Single-stranded DNA (ssDNA) Viruses

• Containing just one strand of DNA, these viruses are relatively less common.
• Example: Parvovirus B19, which can cause a mild rash illness called fifth disease.
• Require a host cell to form a complementary strand, which then serves as a template for replication.

RNA Viruses

• Have Ribonucleic Acid (RNA) as their genetic material.
• There are three types of RNA viruses: double-stranded RNA (dsRNA), single-stranded RNA (ssRNA), and satellite RNA.

Double-stranded RNA (dsRNA) Viruses

• Contain complementary RNA strands, but are rarer among RNA viruses.
• Example: Rotavirus, a significant cause of diarrheal disease in infants and young children.
• Replicate primarily in the cytoplasm of the host cell.

Single-stranded RNA (ssRNA) Viruses

• Can be further categorized based on the polarity of RNA.
• There are two types of ssRNA viruses: positive-sense ssRNA (+ssRNA) and negative-sense ssRNA (-ssRNA).

Positive-sense ssRNA (+ssRNA) Viruses

• Their RNA can directly serve as a template for protein synthesis.
• Example: Coronaviruses, including the infamous SARS-CoV-2.

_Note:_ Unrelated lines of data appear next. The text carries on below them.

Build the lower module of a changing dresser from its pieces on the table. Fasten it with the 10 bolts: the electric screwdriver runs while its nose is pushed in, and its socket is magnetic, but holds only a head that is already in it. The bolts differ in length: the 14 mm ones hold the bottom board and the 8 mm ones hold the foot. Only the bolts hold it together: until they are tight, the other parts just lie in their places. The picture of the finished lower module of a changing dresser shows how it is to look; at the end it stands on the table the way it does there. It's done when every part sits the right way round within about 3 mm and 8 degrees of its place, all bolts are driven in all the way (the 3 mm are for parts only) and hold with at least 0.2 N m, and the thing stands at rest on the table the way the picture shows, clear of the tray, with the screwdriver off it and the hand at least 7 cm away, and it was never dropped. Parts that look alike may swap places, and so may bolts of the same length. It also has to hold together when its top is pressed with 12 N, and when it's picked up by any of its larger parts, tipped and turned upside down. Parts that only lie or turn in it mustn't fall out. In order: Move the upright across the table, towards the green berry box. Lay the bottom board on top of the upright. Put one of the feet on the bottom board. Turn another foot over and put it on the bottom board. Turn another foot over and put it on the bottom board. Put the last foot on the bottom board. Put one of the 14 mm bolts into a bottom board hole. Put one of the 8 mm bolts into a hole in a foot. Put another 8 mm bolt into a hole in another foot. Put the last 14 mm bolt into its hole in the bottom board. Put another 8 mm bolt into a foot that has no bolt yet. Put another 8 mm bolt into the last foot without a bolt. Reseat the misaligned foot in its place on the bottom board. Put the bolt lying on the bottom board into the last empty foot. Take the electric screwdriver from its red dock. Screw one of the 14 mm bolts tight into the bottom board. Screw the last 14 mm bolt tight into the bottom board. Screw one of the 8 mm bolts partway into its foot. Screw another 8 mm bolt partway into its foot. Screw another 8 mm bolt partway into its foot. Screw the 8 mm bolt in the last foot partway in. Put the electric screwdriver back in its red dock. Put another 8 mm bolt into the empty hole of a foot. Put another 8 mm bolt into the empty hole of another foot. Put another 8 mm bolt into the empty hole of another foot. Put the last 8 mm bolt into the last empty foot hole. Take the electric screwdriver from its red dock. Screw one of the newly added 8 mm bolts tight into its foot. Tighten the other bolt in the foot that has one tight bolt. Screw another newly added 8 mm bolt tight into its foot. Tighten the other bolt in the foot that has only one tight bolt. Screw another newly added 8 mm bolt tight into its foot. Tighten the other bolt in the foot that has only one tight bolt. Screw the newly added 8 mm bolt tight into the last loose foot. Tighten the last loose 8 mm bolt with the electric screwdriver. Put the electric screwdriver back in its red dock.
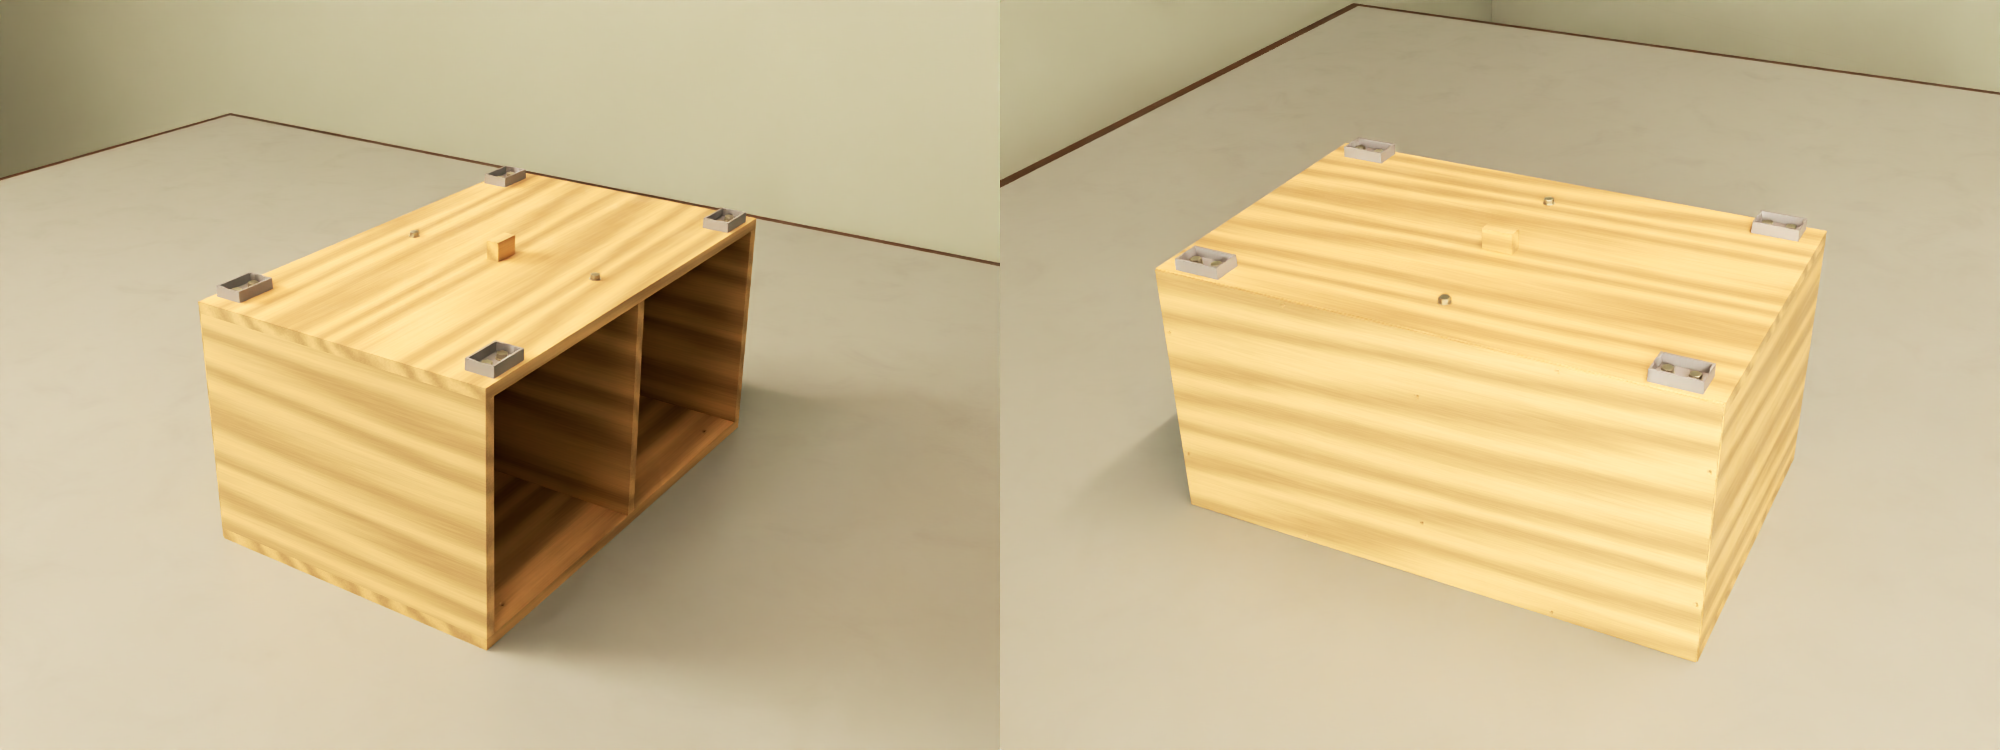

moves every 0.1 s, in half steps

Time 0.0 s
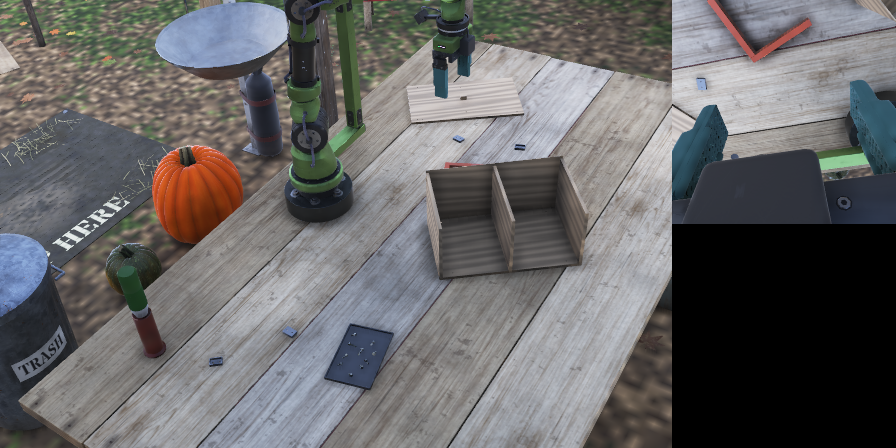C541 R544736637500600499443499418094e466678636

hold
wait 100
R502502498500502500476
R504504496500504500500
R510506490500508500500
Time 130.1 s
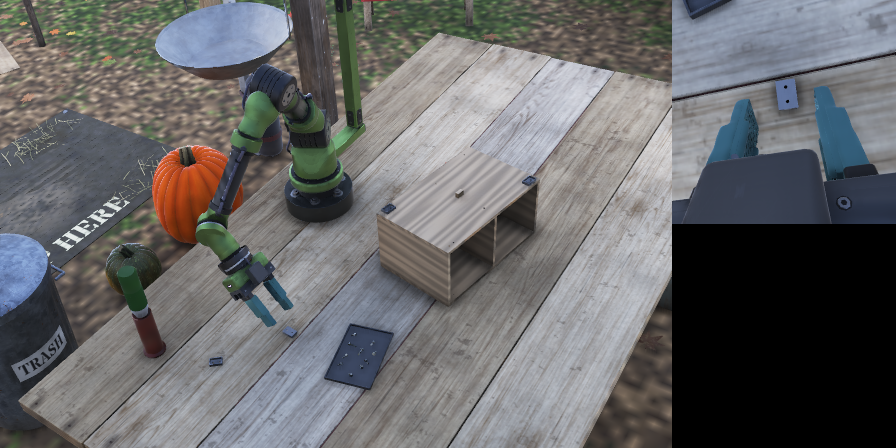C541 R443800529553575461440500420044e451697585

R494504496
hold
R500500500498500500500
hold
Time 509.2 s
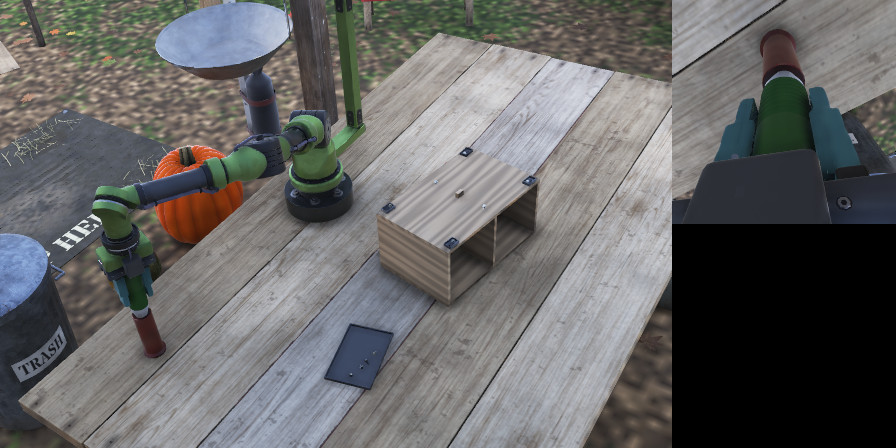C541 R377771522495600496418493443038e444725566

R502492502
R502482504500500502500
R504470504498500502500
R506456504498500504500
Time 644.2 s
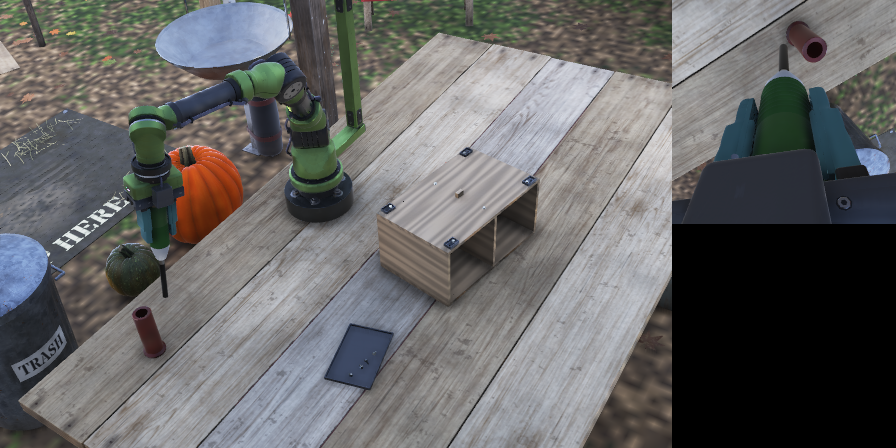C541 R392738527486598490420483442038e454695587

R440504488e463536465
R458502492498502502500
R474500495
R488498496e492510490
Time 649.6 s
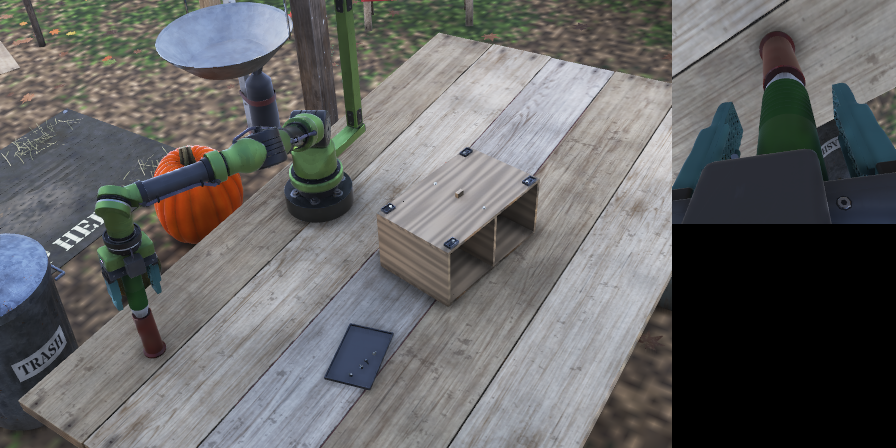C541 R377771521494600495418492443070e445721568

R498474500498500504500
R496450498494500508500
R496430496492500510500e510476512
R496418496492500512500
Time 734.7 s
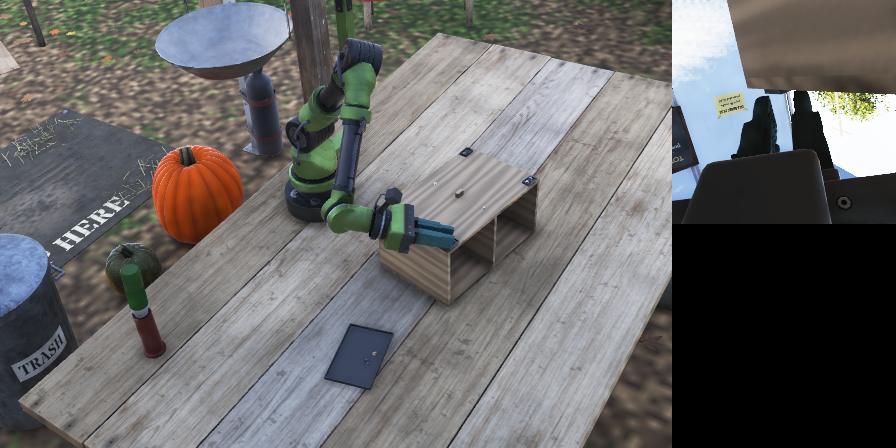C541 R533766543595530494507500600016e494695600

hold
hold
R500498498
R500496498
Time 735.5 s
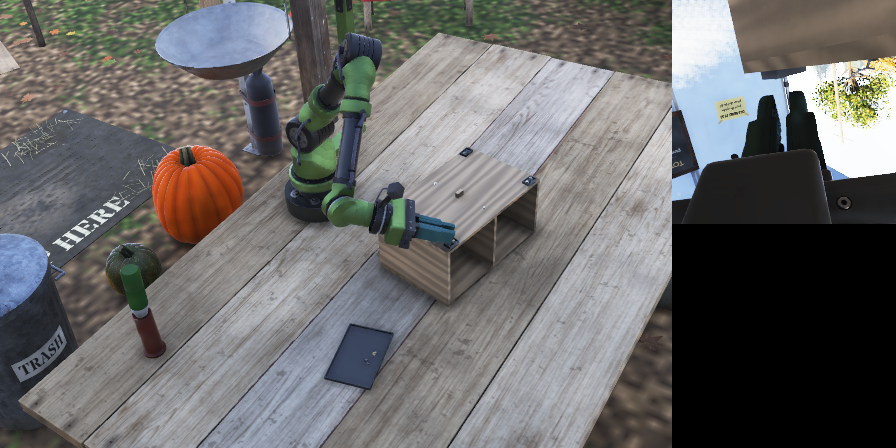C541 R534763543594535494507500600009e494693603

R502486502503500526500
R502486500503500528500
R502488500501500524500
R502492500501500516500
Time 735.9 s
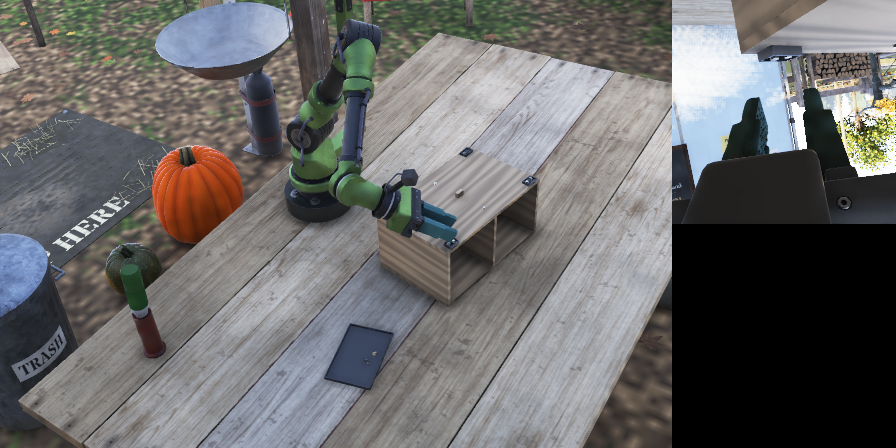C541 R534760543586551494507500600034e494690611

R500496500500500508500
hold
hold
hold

Negative-sense ssRNA (-ssRNA) Viruses

• Their RNA must first be transcribed into a complementary positive-sense RNA by the viral RNA-dependent RNA polymerase enzyme.
• Examples: Influenza virus, which causes seasonal flu; Rabies virus, resulting in a deadly neurological disease.

Structural Diversity

• The structural components of viruses are crucial for protection, host recognition, and entry.
• The capsid, composed of protein subunits known as capsomers, envelopes the virus's genetic material.

Capsid Composition

• There are three types of capsids: helical, icosahedral, and complex.

Helical Capsids

• Resembling rods or threads, these capsids are cylindrical.
• Examples: Tobacco Mosaic Virus, which affects tobacco plants; Rabies virus.
• Function: The helical arrangement provides a protective shield for the nucleic acid.

Icosahedral Capsids

• Resembling 20-sided dice, these capsids are nearly spherical but polygonal.
• Examples: Polioviruses; Adenoviruses.
• Function: This compact shape offers a stable environment for the viral genetic material.

Complex Capsids

• These capsids exhibit both helical and icosahedral properties or might have additional components.
• Example: Bacteriophages.
• Function: Tail fibres in bacteriophages, for instance, aid in attaching to specific bacterial cells.

Viral Envelopes

• The presence or absence of an outer envelope further distinguishes viruses.

Enveloped Viruses

• Possess an outer lipid bilayer membrane, typically derived from the host cell's own membrane during viral replication or budding.
• Function: The envelope may contain viral proteins or glycoproteins essential for binding to host cells, facilitating viral entry.
• Examples: HIV, Influenza viruses.
• Vulnerability: They are more susceptible to environmental factors and detergents.

Non-enveloped Viruses

• Lacking the lipid bilayer, they're more robust structurally.
• Function: They rely on their capsid alone for protection and interaction with host cells.
• Examples: Norovirus, responsible for stomach flu; Rhinovirus, causing common cold.